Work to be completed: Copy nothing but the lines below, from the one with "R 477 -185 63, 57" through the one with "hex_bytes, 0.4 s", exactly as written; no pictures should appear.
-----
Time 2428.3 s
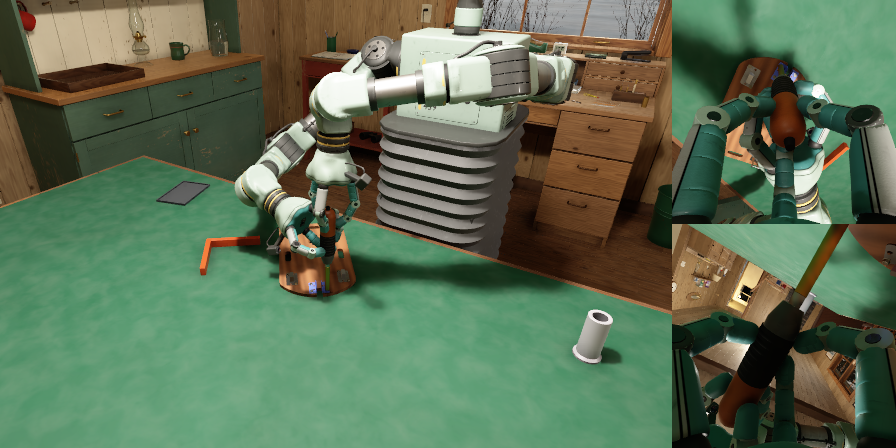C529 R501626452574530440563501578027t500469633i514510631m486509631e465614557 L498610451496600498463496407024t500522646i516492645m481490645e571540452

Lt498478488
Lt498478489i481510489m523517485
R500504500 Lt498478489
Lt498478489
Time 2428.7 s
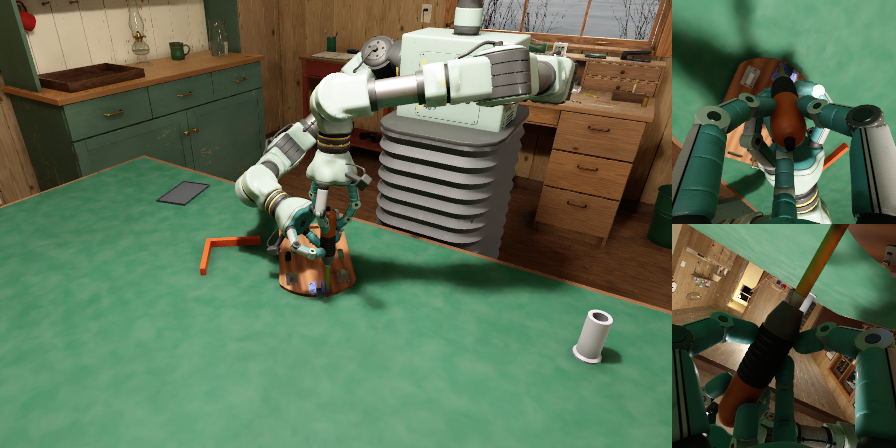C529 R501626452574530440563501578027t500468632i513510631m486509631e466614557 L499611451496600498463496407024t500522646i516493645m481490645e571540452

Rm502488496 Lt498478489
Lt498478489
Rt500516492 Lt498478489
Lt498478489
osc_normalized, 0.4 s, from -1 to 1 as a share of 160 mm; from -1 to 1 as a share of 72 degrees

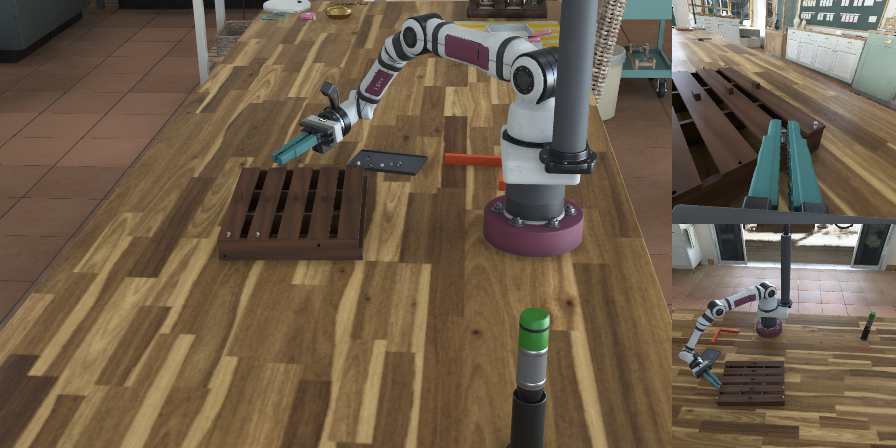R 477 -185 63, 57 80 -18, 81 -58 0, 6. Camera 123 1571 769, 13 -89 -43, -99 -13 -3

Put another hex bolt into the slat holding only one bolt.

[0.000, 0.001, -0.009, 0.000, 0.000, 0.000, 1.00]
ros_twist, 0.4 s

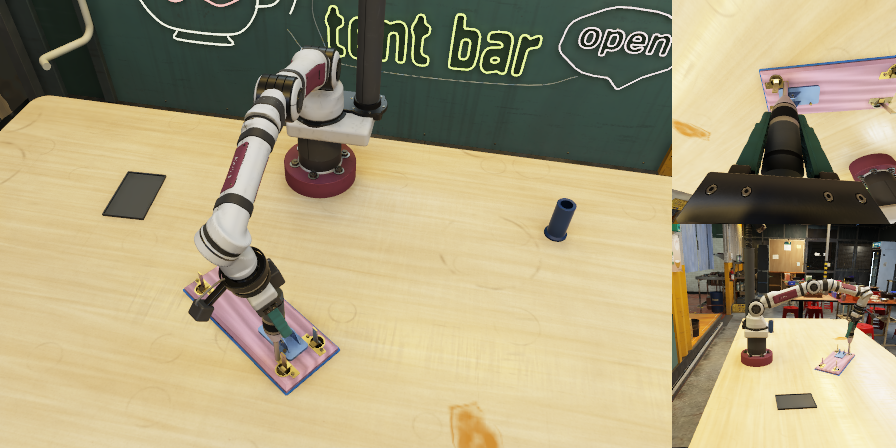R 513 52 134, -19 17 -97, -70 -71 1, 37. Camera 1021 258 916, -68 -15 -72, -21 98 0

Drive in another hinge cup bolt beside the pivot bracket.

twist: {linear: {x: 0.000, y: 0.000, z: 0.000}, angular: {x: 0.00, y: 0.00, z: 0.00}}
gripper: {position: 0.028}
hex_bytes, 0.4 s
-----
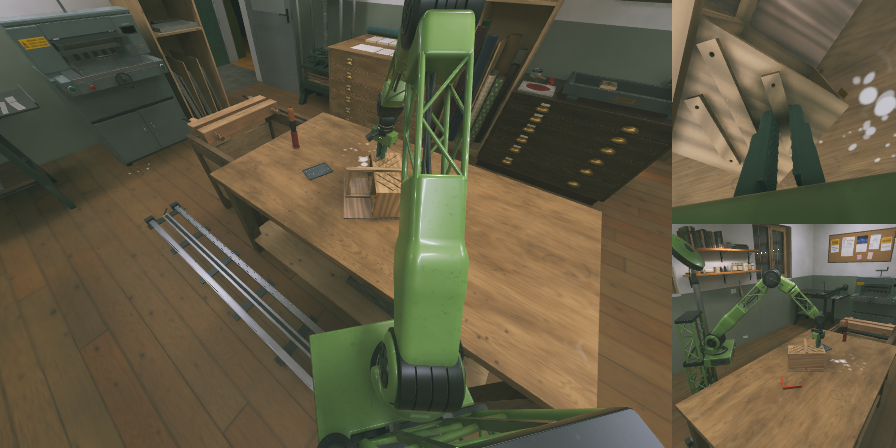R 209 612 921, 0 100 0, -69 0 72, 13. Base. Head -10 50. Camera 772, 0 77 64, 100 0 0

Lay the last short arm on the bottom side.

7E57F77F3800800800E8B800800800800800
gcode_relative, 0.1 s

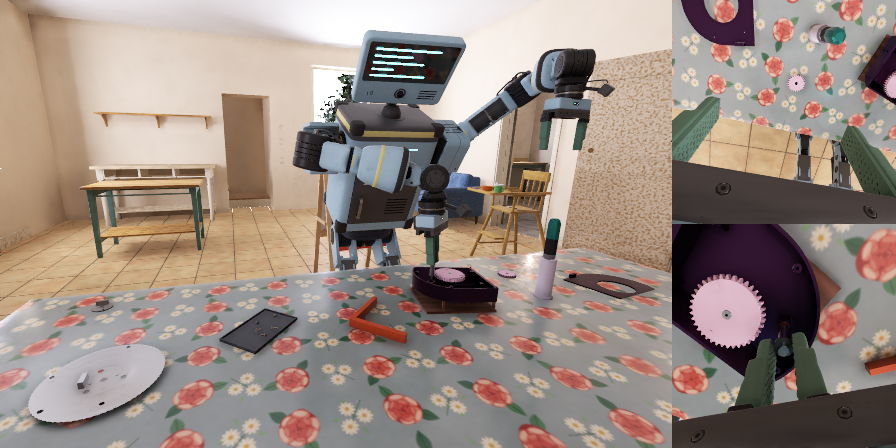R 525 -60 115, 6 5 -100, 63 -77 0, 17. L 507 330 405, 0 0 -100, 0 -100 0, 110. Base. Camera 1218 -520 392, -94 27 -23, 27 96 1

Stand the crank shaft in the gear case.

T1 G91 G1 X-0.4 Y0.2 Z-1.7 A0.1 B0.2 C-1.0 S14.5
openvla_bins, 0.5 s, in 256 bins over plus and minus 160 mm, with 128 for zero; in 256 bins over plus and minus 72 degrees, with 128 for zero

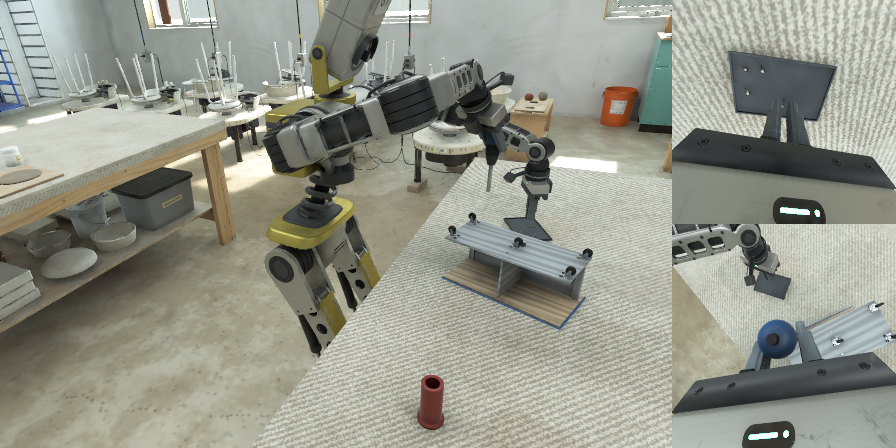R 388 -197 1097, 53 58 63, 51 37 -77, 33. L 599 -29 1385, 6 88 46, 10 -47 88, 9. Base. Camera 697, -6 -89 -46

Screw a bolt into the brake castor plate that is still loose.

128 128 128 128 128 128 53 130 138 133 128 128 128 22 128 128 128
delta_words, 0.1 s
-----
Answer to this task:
R 477 -185 63, 57 80 -18, 81 -58 0, 6. Camera 123 1571 769, 13 -89 -43, -99 -13 -3

Put another hex bolt into the slat holding only one bolt.

[0.000, 0.001, -0.009, 0.000, 0.000, 0.000, 1.00]
ros_twist, 0.4 s

R 513 52 134, -19 17 -97, -70 -71 1, 37. Camera 1021 258 916, -68 -15 -72, -21 98 0

Drive in another hinge cup bolt beside the pivot bracket.

twist: {linear: {x: 0.000, y: 0.000, z: 0.000}, angular: {x: 0.00, y: 0.00, z: 0.00}}
gripper: {position: 0.028}
hex_bytes, 0.4 s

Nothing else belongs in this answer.